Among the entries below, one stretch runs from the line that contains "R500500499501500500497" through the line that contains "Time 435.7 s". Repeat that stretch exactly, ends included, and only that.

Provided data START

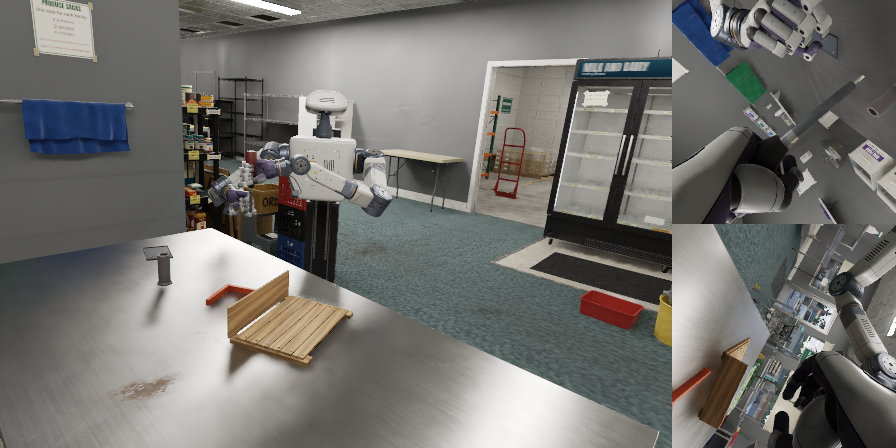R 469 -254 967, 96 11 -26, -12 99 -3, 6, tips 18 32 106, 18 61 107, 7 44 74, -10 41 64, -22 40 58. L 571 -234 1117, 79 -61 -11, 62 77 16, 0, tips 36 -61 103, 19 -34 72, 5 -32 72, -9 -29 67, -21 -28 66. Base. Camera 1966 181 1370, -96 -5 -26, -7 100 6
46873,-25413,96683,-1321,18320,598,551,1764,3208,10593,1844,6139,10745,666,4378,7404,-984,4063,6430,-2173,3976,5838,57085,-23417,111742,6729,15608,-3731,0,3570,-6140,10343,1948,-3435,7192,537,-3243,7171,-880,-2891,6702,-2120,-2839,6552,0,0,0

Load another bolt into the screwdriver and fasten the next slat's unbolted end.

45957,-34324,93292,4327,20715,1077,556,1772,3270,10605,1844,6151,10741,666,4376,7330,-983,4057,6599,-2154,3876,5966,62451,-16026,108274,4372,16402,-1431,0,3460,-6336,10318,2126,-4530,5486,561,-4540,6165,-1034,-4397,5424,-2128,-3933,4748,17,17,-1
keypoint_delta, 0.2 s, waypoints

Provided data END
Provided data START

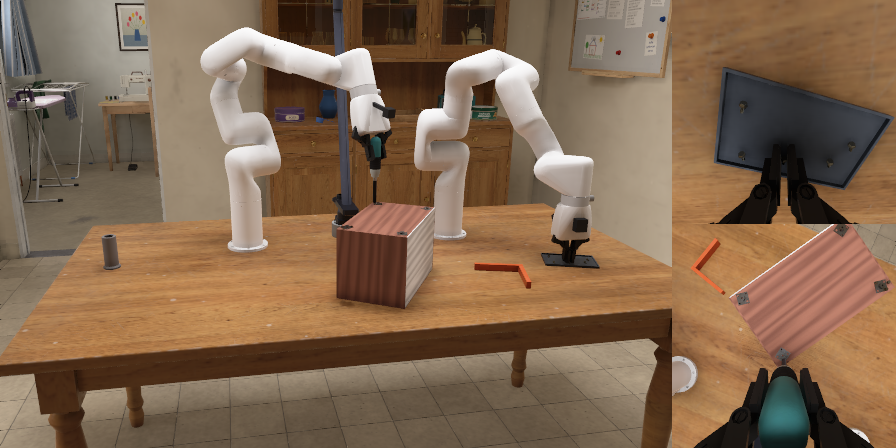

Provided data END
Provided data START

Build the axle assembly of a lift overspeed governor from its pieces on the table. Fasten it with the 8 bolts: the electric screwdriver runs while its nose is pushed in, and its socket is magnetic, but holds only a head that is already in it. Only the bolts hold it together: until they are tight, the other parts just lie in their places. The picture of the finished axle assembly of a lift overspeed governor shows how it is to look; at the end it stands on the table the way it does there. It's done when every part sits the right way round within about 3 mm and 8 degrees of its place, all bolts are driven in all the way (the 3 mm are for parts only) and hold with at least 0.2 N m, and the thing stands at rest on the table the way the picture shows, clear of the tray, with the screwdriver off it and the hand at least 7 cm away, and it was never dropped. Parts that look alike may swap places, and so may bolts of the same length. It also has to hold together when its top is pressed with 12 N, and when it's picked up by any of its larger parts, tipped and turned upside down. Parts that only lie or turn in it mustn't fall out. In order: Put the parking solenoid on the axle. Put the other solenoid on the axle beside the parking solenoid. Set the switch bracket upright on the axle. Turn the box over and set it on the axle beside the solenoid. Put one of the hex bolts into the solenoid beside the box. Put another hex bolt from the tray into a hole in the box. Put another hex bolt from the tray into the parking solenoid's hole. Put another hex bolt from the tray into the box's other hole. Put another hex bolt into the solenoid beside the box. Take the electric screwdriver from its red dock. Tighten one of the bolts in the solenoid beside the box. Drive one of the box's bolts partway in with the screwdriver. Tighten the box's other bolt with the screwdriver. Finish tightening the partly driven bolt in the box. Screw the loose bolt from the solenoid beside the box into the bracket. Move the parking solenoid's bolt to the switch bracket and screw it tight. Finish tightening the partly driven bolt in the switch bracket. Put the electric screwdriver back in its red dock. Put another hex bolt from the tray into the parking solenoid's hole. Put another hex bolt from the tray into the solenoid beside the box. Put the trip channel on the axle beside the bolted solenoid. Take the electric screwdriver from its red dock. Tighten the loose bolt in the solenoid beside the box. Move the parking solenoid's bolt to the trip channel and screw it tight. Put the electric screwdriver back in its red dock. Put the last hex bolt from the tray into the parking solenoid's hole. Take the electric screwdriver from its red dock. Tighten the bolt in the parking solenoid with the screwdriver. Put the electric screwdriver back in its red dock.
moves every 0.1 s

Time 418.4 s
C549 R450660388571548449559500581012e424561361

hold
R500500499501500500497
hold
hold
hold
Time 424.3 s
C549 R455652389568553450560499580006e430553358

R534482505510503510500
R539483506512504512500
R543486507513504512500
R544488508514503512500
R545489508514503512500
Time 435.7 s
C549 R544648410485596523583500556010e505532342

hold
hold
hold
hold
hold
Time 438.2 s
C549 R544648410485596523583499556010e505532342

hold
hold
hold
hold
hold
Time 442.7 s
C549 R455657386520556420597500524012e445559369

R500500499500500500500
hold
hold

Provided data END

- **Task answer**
R500500499501500500497
hold
hold
hold
Time 424.3 s
C549 R455652389568553450560499580006e430553358

R534482505510503510500
R539483506512504512500
R543486507513504512500
R544488508514503512500
R545489508514503512500
Time 435.7 s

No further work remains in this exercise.